The late conservative Justice Alito wrote that like all rights, the Second Amendment is not limitless. The chances of national laws that resemble those in Connecticut are realistically not very good. But hopefully more states will tighten their laws. Connecticut, New York and California are examples of states who's strict laws have passed Constitutional muster.
So far. Aren't some of them being challenged currently? I don't own guns so it's not something I keep up with, but I seem to recall hearing something about the possibility of SCOTUS expanding gun rights, which, holy shit, wouldn't that be an awful look.
I have not been following this closely but there is a current Supreme Court case which will be the first major gun case in the last decade and it will come out in the next month. It is actually challenging everything Mookie said 2 posts ago. Note the whole article but here is 2 paragraphs since it is paywalled
The case: Can New York place severe restrictions on who can carry a gun in public? (New York State Rifle & Pistol Association v. Bruen)

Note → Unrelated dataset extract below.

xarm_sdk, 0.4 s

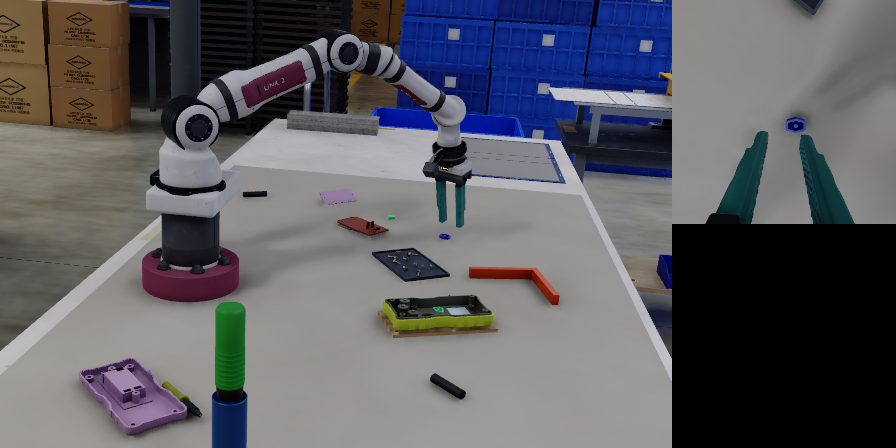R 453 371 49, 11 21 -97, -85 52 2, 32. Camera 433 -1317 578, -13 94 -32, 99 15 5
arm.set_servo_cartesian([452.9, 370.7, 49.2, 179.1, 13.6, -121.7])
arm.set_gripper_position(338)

For 108 years, New York has said that anyone who wants to carry a gun in public must apply for a license, and he or she must be at least 21, have no criminal record, have “good moral character” and — this is the part really being challenged — a demonstrated need to carry the gun beyond average public safety fears. This is known as “proper cause.”
Two men from Upstate New York challenged the state’s law when they applied to carry a gun at all times but received allowances only for hunting or going to and from work. They sued, arguing the strict law violated their Second Amendment rights to “keep and bear arms.”